Questions fréquentes
La crise des 2 ans peut-elle commencer avant 18 mois ?
C'est possible, même si c'est moins fréquent : certains enfants montrent des signes d'opposition marqués dès 15-16 mois. L'âge de démarrage varie sensiblement d'un enfant à l'autre, sans que cela indique quoi que ce soit d'inquiétant sur son développement.
Faut-il ignorer complètement une crise pour qu'elle s'arrête plus vite ?
Ignorer totalement l'enfant pendant une crise intense n'est généralement pas recommandé, car cela peut renforcer un sentiment d'abandon émotionnel. Rester présent et calme, sans nécessairement négocier ou céder, offre un meilleur équilibre entre cadre et soutien.
Un enfant qui fait beaucoup de crises sera-t-il plus difficile plus tard ?
Rien ne permet d'affirmer ce lien de façon générale. L'intensité de la crise des 2 ans dépend surtout du tempérament de l'enfant et de facteurs propres à cette étape développementale, pas d'une trajectoire fixée pour la suite de son enfance.

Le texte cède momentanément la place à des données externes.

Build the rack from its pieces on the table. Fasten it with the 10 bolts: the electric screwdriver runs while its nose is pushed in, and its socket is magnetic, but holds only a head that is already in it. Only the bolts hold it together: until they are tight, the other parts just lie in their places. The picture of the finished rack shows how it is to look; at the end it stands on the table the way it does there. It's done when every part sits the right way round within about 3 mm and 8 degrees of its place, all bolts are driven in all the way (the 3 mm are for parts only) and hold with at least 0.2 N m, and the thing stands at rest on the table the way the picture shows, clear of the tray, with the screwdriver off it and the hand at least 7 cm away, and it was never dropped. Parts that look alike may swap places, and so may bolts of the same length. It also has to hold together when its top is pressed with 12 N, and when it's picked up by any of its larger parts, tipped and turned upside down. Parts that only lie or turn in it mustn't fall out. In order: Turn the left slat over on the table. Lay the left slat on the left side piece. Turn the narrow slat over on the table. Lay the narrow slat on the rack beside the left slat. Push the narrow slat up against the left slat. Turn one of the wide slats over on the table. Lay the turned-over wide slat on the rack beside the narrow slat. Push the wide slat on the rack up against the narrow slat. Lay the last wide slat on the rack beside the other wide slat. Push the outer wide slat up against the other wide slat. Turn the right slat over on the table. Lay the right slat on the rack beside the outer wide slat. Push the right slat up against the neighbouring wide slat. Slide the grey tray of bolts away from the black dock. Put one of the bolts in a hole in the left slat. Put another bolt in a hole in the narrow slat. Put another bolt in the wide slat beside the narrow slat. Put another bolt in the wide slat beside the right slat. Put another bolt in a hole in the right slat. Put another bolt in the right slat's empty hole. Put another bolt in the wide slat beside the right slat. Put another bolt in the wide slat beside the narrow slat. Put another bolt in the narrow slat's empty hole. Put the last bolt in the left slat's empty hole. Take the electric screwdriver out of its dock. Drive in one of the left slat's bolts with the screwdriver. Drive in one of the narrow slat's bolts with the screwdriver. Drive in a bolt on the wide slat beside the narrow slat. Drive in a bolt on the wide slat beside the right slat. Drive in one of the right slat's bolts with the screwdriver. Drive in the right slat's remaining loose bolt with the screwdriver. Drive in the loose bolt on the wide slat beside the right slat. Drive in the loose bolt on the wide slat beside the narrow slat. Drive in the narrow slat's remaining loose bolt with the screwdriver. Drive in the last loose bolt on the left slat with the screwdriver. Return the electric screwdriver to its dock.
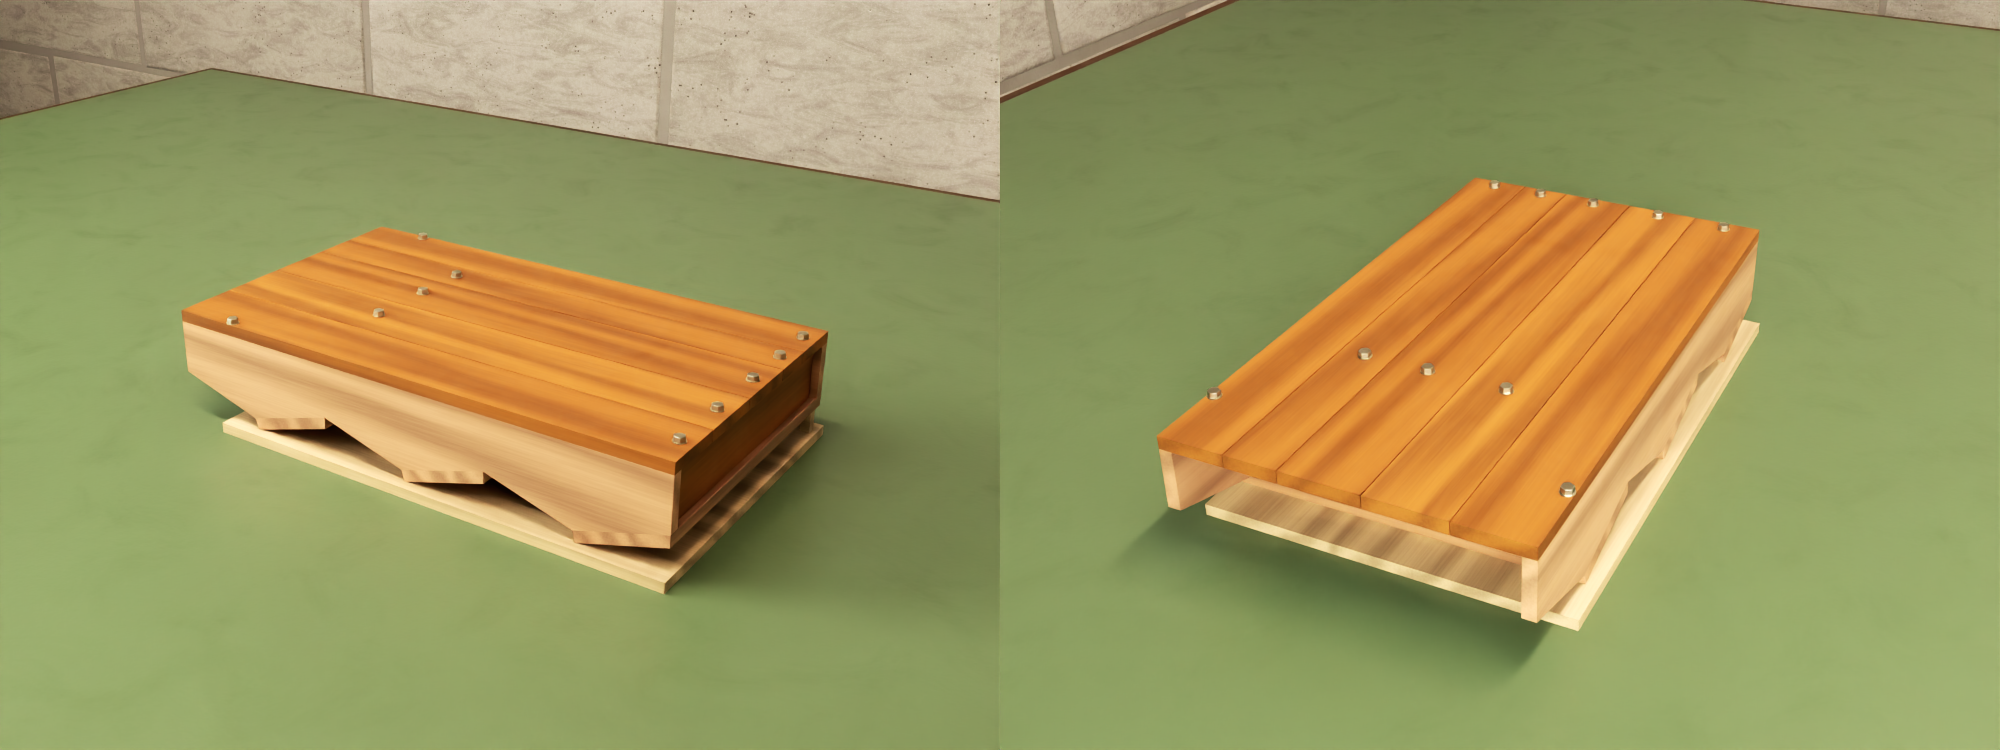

Comment réagir si la crise a lieu en public, par exemple dans un magasin ?
Le même principe s'applique, avec en plus la gestion du regard extérieur, souvent plus difficile à vivre pour le parent que la crise elle-même. Sortir brièvement de l'espace bondé si possible, garder un ton calme, et ne pas se sentir obligé de céder pour faire cesser la scène rapidement restent les repères les plus utiles.
La crise des 2 ans touche-t-elle tous les enfants de la même façon ?
Non, l'intensité et la fréquence varient beaucoup selon le tempérament de l'enfant, son contexte familial et parfois des facteurs plus ponctuels comme la fatigue ou un changement récent (déménagement, entrée en collectivité). Certains enfants traversent cette étape de façon très discrète.
Peut-on prévenir complètement la crise des 2 ans ?
Non, c'est une étape de développement normale qui ne se supprime pas entièrement, quelle que soit la qualité de l'accompagnement parental. Un cadre stable et prévisible peut en revanche réduire la fréquence et l'intensité des épisodes, sans les faire disparaître complètement.